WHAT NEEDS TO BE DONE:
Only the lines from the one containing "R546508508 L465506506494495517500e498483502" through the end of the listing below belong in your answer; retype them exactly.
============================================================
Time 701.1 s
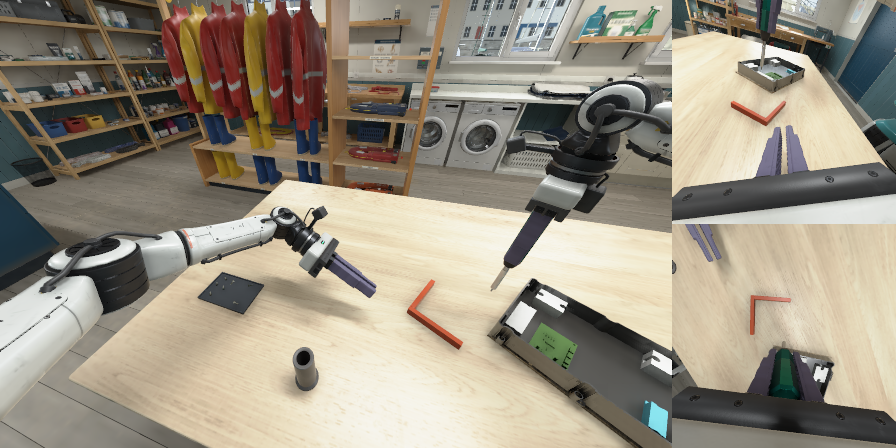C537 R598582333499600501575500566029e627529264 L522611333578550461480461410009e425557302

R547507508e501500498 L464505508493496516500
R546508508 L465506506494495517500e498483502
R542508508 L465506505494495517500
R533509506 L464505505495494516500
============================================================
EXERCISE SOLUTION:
R546508508 L465506506494495517500e498483502
R542508508 L465506505494495517500
R533509506 L464505505495494516500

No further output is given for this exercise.